8.) Strong Carbon-Nanotube Fibers Spun from Long Carbon-Nanotube Arrays.
Xiefei Zhang, Qingwen Li, Yi Tu, Yuan Li, James Y. Coulter, Lianxi Zheng, Yonghao Zhao, Qianxi Jia, Dean E. Peterson, and Yuntian Zhu
Small, 2007, 3, No. 2, 244 – 248.

9.) The Study of Knot Performance

10.) Knot Break Strength vs Rope Break Strength.

11.) Carbon nanotubes.

12.) Bending and buckling of carbon nanotubes under large strain.
M. R. Falvo, G.J. Clary, R.M. Taylor II, V. Chi, F.P. Brooks Jr., S. Washburn and R. Superfine
Nature, 389, p. 582-584. (1997)

13.) Nanomanipulation experiments exploring frictional and mechanical properties of carbon nanotubes.
M. R. Falvo, G. Clary, A. Helser, S. Paulson, R. M. Taylor II, V. Chi, F. P. Brooks Jr, S. Washburn, R. Superfine Microscopy and Microanalysis, 4, p. 504-512. (1998)

14.) Nanotube Nanotweezers.
Science, Vol. 286, No. 5447, p. 2148-2150, 10 December 1999

15.) Fabrication and actuation of customized nanotweezers with a 25 nm gap.
Nanotechnology, 12, p. 331-335, 2001

16.) Three-dimensional manipulation of carbon nanotubes under a scanning electron microscope.
Nanotechnology, 10, p. 244-252, 1999

17.) New Nanomaterial, 'NanoBuds,' Combines Fullerenes and Nanotubes.
March 30th, 2007 By Laura Mgrdichian in Nanotechnology / Materials

18.) Water-filled single-wall carbon nanotubes as molecular nanovalves.
Yutaka Maniwa, Kazuyuki Matsuda, Haruka Kyakuno, Syunsuke Ogasawara, Toshihide Hibi, Hiroaki Kadowaki, Shinzo Suzuki, Yohji Achiba & Hiromichi Kataura.
Nature Materials 6, 135 - 141 (2007)

19.) Ring Closure of Carbon Nanotubes.
Masahito Sano,  Ayumi Kamino,  Junko Okamura,  Seiji Shinkai
Science, Vol. 293, No. 5533, p. 1299-1301, 17 August 2001

20.) A facile sulfur vapor assisted reaction method to grow boron nitride nanorings at relative low temperature.
XIAOPENG HAO ; YONGZHONG WU ; JIE ZHAN ; JIAXIANG YANG ; XIANGANG XU ; MINHUA JIANG
The Journal of Physical Chemistry. B, 2005, vol. 109, no. 41, pp. 19188-19190.

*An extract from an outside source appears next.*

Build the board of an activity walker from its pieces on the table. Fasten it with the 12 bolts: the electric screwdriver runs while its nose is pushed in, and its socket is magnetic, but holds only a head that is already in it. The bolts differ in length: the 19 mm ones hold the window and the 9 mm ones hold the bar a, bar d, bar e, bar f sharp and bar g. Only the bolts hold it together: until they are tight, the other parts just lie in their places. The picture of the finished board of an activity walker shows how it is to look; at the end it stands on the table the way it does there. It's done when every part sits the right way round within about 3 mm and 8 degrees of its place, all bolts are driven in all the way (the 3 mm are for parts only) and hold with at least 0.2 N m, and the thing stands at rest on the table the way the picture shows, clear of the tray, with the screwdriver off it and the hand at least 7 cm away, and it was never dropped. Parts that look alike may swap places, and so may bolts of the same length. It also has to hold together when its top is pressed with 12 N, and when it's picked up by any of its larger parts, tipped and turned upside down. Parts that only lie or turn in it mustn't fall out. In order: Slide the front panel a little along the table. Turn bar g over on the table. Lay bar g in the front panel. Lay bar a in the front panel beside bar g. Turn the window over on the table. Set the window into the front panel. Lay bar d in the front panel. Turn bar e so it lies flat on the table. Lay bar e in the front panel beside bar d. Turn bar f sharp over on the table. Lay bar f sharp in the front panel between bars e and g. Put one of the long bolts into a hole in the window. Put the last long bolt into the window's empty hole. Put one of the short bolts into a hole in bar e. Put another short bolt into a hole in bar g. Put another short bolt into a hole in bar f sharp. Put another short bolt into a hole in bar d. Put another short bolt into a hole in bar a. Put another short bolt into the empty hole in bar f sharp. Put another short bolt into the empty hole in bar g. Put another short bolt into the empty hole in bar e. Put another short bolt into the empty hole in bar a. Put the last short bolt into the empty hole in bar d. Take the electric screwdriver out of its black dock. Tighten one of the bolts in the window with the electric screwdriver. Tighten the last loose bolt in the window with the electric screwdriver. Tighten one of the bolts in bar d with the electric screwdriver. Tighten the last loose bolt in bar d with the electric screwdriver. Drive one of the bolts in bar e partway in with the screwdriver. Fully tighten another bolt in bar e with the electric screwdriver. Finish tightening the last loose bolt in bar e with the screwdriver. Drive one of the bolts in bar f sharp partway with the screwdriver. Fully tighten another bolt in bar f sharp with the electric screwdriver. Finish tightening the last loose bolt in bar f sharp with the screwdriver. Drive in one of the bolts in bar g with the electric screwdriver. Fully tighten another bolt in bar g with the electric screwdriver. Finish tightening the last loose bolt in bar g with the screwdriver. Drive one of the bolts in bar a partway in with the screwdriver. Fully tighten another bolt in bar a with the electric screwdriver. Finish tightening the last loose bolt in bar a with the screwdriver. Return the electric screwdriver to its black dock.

21.) Nanorings: Seamless Circular Nanostructures Could be Sensors, Resonators and Transducers for Nanoelectronic and Biotechnology Applications.
February 26, 2004

22.) Synthesis of a Self-Assembled Hybrid of Ultrananocrystalline Diamond and Carbon Nanotubes.
X. Xiao, J. W. Elam , S. Trasobares , O. Auciello, J. A. Carlisle
Advanced Materials, Volume 17, Issue 12, Pages 1496 – 1500

23.) Growth of nanodiamond/carbon-nanotube composites with hot filament chemical vapor deposition.
Nagraj Shankar, Nick G. Glumac, Min-Feng Yu, S.P. Vanka
Diamond & Related Materials 17 (2008) 79–83

24.) Reinforcement of single-walled carbon nanotube bundles by intertube bridging.
A.Kis, G. Csányi, J.-P. Salvetat, Thien-Nga Lee, E. Couteau, A. J. Kulik, W. Benoit, J. Brugger & L. Forró
Nature Materials, 3, p. 153 - 157 (2004)

25.) Strong Bundles.
P.M. Ajayan, F. Banhart
Nature Materials, vol. 3, p. 135-136, March 2004.

26.) Modeling of carbon nanotube clamping in tensile tests.
Chunyu Li, Rodney S. Ruoff, Tsu-Wei Chou .
Composites Science and Technology 65 (2005) 2407–2415

27.) Measured properties of carbon nanotubes match theoretical predictions.
August 14, 2008

28.) Electron beam welds nanotubes.
By Ted Smalley Bowen, Technology Research News
August 1/8, 2001.

29.) Tensile Test of Carbon Nanotube using Manipulator in Scanning Electron Microscope.
Seung Hoon Nahm
April 3-4, 2006

The 3rd Korea-U.S. NanoForum.


30.) Connection of macro-sized double-walled carbon nanotube strands by current-assisted laser irradiation.
Tao Gong, Yong Zhang, Wenjin Liu, Jinquan Wei, Kunlin Wang, Dehai Wu, and Minlin Zhong
Journal of Laser Applications -- May 2008 -- Volume 20, Issue 2, pp. 122-126.

31.) Controlled fabrication of hierarchically branched nanopores, nanotubes, and nanowires.
Guowen Meng, Yung Joon Jung, Anyuan Cao, Robert Vajtai,, and Pulickel M. Ajayan
PNAS  May 17, 2005  vol. 102, no. 20,  p. 7074-7078.

32.) Tether Strength Competition.


3 comments:

tonyon said...

need hyperluminal SPEED and TIME of the Immortals (3D Bioprinting...Telomerase...modified Biological Timers...) to conquer SPACE

tonyon said...
This comment has been removed by the author.
tonyon said...

...fly to the Moon only in a rocket. Do not is possible make a Station hanging Moon´s below that enters in Earth´s Atmosphere because then...due to rotation´s speed of Earth, approx. 1666 kms/h, this huge supersonic wind speed would do impossible embarking on Station.

SpaceX routine orbital passenger flights imminent.